Sunday, December 20, 2009

Christmas in Sedona

It's Christmas time again! Under normal circumstances I'd be enjoying this holiday like I always have. My late husband David and I use to make our annual trek from Massachusetts to spend our Christmas vacation in the west. In Sedona, AZ. we would meet up with other snow birds and experience Christmas away from the hustle and bustle and cold of the New England winters. Several years after visiting, we settled in Sedona permanently. Our snowbird friends would still come at Christmas until each began to settle into their own lives in various places. I remember being so excited as we'd drive into town in our 33 foot Holiday Imperial Coach. With the anticipation of a child, I could hardly wait to get here. Dave seemed to genuinely enjoy my excitement as he'd navigate our big rig around the winding roads and into the RV park where we'd spend our winters off Schnebly Hill. Friends would come to meet us and it was a glorious reunion. Our Christmas's were spent with many friends, each bringing a dish to share as we'd sit around a blazing campfire well into the pitch black nights of Sedona. Our Christmas day was filled with a hike, gourmet food and some type of spiritual ceremony. Those were Christmas's I won't forget. They were filled with meaning, warm friends and were different than anything I'd experienced in my traditional life back east. We had tasted the west, the native American culture, the mystical ambiance of Sedona's lure. Sedona had found a home in our hearts. In 1999 we bought our home in the Village of Oak Creek.

Life was good. We shared a unique lifestyle, enjoying the red rock country in our daily exposure to life. Sometimes I wondered if it could get any better than this? Life was full of adventure! We hiked and played and in the winter Dave skied up in Flagstaff. We traveled. He was in his glory and had exactly what he wanted, a mild climate, no snow to deal with and within an hours ride he could be skiing at the San Francisco Peaks. We truly were enjoying life. Christmas's came and went, each being a little different once we moved into our home. Dave became reconnected with his daughter and her children so we began having family Christmas's once again. The kids seemed to really enjoy coming over to Sedona from California. I made a special effort to create memorable Christmas's for them. Loving to cook, I created wonderful meals to fill their senses. Dave would take them up on the mountain to go skiing or sledding, enjoying all the experiences he could with his grandchildren. Having my own children so far away in Massachusetts, I too, looked forward to the visits from his family. Life was full, connected, joyful and Christmas was something I looked forward to.

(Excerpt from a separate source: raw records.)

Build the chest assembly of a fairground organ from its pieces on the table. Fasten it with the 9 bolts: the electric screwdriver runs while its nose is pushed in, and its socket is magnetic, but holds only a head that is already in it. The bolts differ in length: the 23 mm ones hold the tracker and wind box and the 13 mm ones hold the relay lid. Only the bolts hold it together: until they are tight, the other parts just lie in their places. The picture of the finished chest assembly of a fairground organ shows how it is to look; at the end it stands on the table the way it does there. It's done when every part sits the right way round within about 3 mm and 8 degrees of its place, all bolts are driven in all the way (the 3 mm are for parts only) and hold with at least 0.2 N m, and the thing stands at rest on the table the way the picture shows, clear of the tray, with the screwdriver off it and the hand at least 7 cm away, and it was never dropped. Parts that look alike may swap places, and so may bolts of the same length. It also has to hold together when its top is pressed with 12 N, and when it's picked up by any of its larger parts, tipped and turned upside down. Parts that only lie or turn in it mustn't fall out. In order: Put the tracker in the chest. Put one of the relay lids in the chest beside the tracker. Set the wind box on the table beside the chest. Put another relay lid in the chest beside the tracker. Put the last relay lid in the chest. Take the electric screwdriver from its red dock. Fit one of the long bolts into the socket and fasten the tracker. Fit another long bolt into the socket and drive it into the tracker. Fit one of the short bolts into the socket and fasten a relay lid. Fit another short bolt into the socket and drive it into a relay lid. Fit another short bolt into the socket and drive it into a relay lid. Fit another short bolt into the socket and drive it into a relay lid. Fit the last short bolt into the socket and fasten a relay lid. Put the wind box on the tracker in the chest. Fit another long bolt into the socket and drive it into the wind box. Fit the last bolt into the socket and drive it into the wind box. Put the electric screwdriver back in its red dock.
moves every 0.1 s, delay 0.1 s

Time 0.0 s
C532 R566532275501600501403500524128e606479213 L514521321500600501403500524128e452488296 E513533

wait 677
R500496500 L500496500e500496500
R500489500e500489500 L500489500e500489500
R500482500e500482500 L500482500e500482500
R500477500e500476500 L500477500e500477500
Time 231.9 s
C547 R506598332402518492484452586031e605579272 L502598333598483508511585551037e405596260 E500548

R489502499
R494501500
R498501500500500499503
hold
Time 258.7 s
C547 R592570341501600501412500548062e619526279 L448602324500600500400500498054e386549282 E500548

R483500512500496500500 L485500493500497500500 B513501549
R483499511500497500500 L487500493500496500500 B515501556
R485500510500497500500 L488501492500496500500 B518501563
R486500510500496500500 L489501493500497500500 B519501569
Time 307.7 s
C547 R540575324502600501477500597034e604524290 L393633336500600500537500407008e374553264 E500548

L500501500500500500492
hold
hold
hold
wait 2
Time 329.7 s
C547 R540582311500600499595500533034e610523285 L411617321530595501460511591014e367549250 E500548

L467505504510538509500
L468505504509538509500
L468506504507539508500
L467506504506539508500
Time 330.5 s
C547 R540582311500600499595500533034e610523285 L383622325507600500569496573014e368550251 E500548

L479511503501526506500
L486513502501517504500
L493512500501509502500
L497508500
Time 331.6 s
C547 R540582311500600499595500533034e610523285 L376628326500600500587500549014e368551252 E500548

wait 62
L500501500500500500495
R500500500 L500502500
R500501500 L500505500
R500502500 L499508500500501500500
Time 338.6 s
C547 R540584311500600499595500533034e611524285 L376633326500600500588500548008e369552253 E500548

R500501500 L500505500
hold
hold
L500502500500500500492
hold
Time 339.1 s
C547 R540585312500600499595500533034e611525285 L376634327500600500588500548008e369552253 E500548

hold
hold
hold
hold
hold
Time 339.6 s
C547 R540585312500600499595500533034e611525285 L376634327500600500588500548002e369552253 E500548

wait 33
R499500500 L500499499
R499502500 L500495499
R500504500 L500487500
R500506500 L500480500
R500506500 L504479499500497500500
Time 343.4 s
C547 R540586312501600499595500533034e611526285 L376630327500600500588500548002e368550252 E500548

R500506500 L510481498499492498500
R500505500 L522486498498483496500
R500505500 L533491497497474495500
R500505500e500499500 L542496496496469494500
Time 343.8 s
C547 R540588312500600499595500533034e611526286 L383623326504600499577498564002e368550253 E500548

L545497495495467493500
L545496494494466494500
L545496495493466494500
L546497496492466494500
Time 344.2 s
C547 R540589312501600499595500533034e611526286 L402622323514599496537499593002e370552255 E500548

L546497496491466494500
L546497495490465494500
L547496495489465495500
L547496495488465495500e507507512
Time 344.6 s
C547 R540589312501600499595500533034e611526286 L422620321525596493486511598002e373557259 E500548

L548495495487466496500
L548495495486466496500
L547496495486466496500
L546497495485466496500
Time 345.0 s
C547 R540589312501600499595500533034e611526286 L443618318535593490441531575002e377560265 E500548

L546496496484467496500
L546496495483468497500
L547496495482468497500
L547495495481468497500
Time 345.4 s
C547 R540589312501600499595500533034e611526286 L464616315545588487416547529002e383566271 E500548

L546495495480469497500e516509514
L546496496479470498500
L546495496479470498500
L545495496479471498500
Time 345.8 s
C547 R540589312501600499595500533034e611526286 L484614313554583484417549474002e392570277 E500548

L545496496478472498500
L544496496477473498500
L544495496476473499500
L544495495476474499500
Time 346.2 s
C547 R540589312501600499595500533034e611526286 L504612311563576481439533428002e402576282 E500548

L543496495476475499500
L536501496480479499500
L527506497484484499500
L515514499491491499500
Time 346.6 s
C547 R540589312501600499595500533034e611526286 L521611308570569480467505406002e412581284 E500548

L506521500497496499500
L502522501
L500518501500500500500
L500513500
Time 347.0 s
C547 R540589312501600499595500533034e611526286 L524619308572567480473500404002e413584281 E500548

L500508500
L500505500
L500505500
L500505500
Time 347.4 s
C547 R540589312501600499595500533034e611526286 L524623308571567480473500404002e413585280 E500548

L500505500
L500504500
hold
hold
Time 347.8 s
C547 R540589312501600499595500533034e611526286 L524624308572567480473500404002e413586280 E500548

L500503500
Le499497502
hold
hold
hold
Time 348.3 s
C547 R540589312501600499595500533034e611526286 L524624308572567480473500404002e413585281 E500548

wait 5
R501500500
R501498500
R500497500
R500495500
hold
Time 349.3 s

This year, David is gone. Taken by cancer in April of this year, his absence has turned my life upside down. Where oh where is Christmas this year? I can't seem to find it. The house is undecorated. Silent moments of old memories, crashing heartbreak and pain flood me. I wonder if I'll ever be able to create Christmas memories again? Will life ever get better? I try, oh how I try; yet the silent moments of aloneness echo though my soul like a chilling winter wind. The tortuous walk alone, agonizing, sometimes unbearable. How I would like to run away to a far away place with warm sunshine and crashing ocean waves distracting me from my pain. Yet, I can not run far for wherever I go, there I am. Each corner a mirror; there is no escape. There is only one way out and it's staying on the path. Tears rolling down my cheeks as my thoughts reflect back to him. I never knew it would be so hard to move ahead. Each day with one foot in front of the other, the only purpose being to land on solid ground. Wondering why I am even walking, one foot in front of the next, where am I going? What is my purpose for moving ahead? Where do I go from here? All these questions rumble through my mind as each day turns like a page in book. Only my pages are blank and life isn't unfolding a story. It's more like a flatline on a hospital machine. Every day I "get through", it isn't the same as living them. How do I spend Christmas alone in the west? How do I get through these holidays without my best friend, my love?

Life just doesn't seem normal to me. Why even my "purfect"cat has turned into a delinquent, having her own crisis! Scratching and clawing up the carpets, she misses him too. I know I'm where I'm suppose to be in my grief, moving along on schedule. I've tried to do what I can for myself but sometimes it seems like I am on an island alone. Do the neighbors even notice? Where are my friends? Everyone has their own life. This is a time I would like to be an elephant, nutured and cared for by my herd. Yet, I pull away and get lost in aloneness. Birthing into a new beginning is like the baby chick having to break out of its own eggshell. No one can do this for me. I close my eyes, breath a deep sigh and know, my Spring will come. Soon I will hear the sweet songs of the birds, the sun will warm my aching soul and life will be renewed in love. My Spring will come.